If you are passing the data via configuration files(or parameters) at deployment and accessing it via code using Context.CodePackageActivationContext.GetConfigurationPackageObject("Config")
, the right way should be using <Parameter Name="StorageConnectionString" Value="[ENVVARIABLE]" />
(note that it is encolsed by [ ]) and have a configuration file with a variable called ENVVARIABLE
and set the overrides to your service. You should not need to set environment variables, environment variables is other thing.
Please take a look at this SO question to check if will solve the problem.
If your plan is getting an environment variable already set in the machine, unfortunately SF does not support Environment Variable Replacement using tokens like %ENVVARIABLE%
.
even though running SET on cmd prompt did show that variable exists.
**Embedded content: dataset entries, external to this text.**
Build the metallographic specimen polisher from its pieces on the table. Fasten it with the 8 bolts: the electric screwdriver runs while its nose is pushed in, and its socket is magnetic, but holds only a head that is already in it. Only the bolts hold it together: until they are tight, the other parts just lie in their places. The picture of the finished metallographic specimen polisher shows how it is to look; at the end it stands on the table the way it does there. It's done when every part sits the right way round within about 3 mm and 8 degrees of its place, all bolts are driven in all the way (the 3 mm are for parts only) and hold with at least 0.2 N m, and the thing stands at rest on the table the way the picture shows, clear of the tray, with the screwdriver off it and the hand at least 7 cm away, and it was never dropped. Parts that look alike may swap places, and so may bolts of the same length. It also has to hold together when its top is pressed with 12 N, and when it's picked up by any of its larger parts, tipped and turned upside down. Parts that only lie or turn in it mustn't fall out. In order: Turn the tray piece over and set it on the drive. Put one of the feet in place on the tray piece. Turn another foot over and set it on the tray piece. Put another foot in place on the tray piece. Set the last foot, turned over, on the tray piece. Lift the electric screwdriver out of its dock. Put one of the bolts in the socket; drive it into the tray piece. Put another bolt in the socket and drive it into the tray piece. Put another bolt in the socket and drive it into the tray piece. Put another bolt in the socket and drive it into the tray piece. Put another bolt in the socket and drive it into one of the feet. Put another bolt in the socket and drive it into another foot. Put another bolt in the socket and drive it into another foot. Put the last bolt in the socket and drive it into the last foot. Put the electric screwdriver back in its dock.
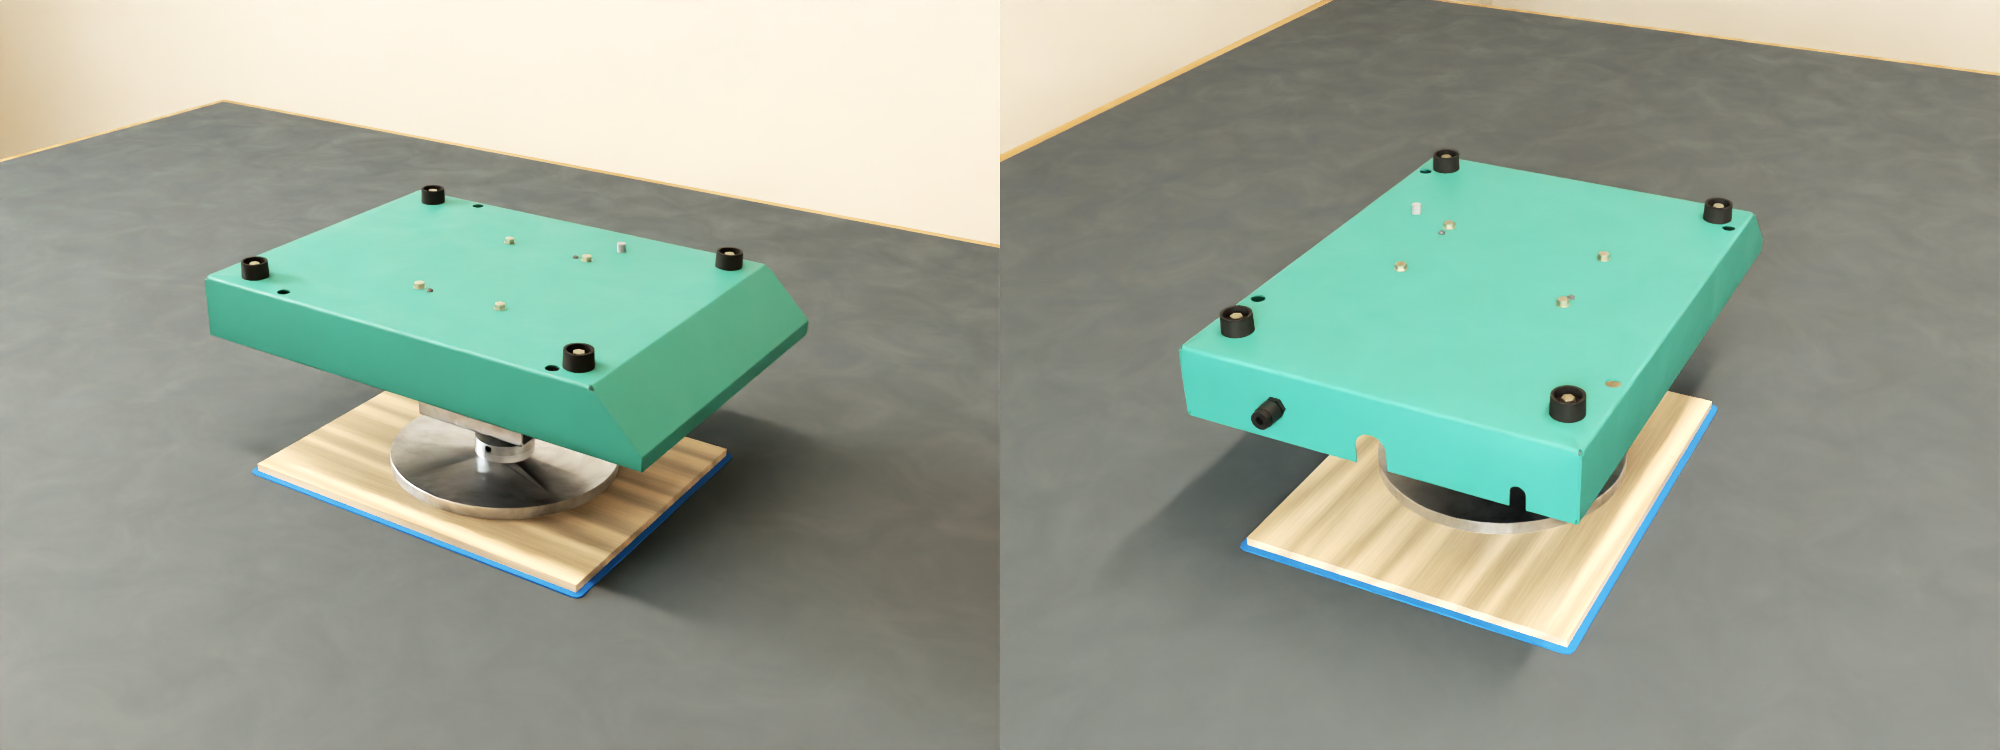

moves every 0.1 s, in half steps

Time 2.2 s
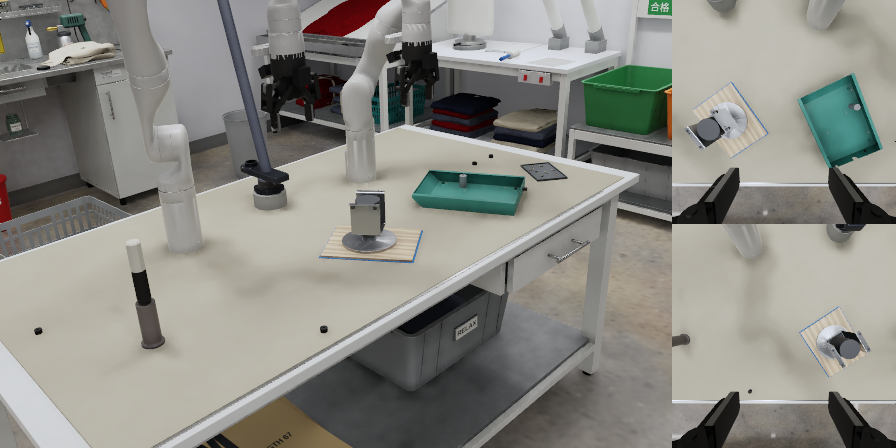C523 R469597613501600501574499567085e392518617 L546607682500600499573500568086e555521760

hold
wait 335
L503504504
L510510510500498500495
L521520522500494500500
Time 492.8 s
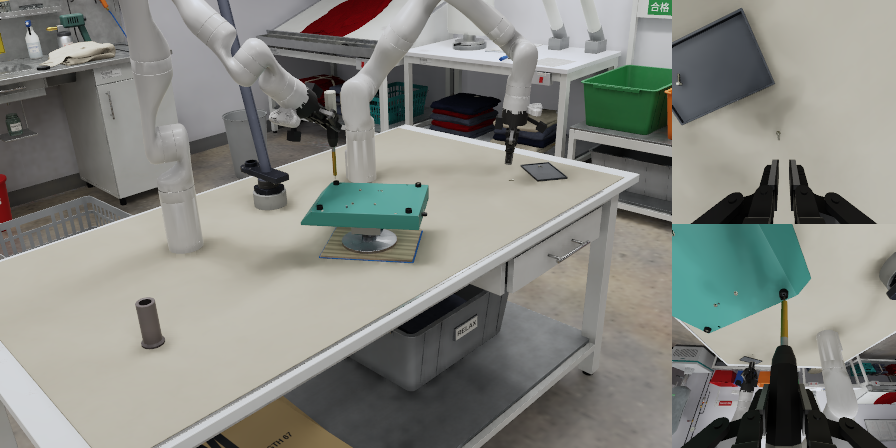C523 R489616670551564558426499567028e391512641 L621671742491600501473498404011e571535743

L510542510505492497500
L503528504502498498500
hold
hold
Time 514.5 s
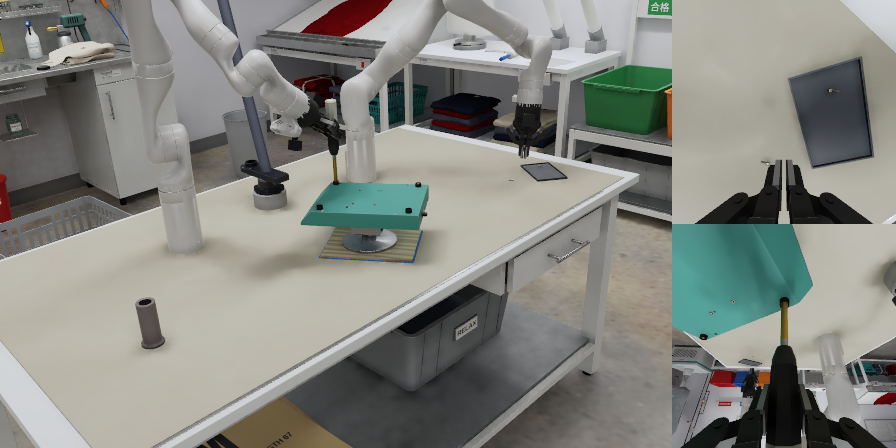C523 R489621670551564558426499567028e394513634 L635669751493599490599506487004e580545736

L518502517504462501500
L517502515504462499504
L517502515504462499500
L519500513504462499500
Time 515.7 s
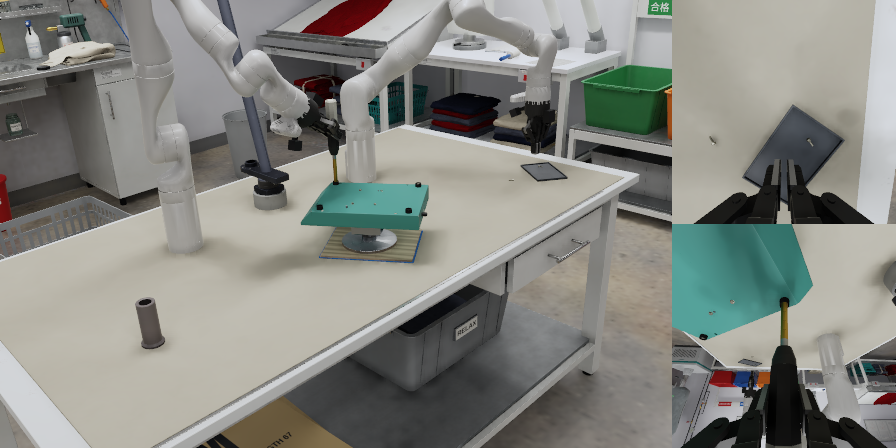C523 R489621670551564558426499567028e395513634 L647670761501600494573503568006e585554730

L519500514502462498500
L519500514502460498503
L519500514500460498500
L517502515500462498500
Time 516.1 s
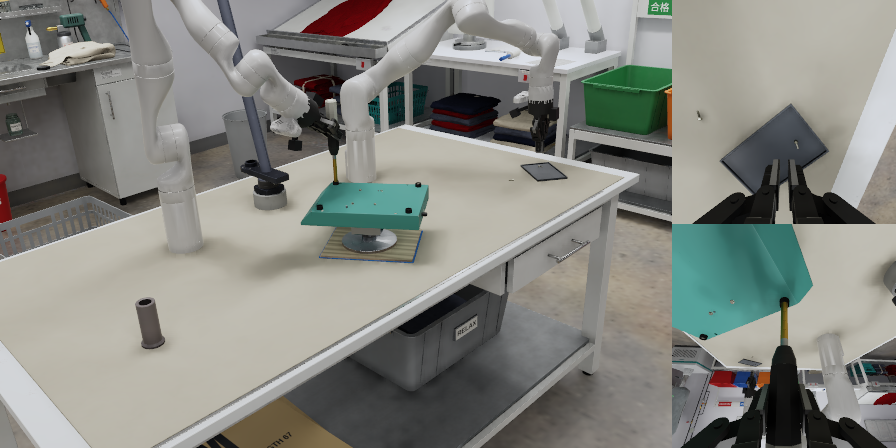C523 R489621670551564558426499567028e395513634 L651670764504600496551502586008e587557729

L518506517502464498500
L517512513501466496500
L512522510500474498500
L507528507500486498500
The other process that changes the environment variable, if it just use the default set, it will set their own process environment variables, to be available to other processes, it has to update environment variable on Machine or User scope(assuming they run on same user), this is why you can't see from command running SET variablename
...
Assuming the variable is set correctly and it is a machine scope variable...
When the Environment Variable is set before the process start, I would suggest you setup an EntryPoint Script to set it at startup, like you would do to a guest executable.
See a NodeJs example here
You could maybe also do write to file and read from your app as Loek suggested, but I think it would be too complicate for too litle.
In case the environment variable is set after the process started, or if it changes later, you should get it from within your application directly instead, you could just use:
System.Environment.GetEnvironmentVariable(variableName,EnvironmentVariableTarget.Machine);
And you pass the variable name via config.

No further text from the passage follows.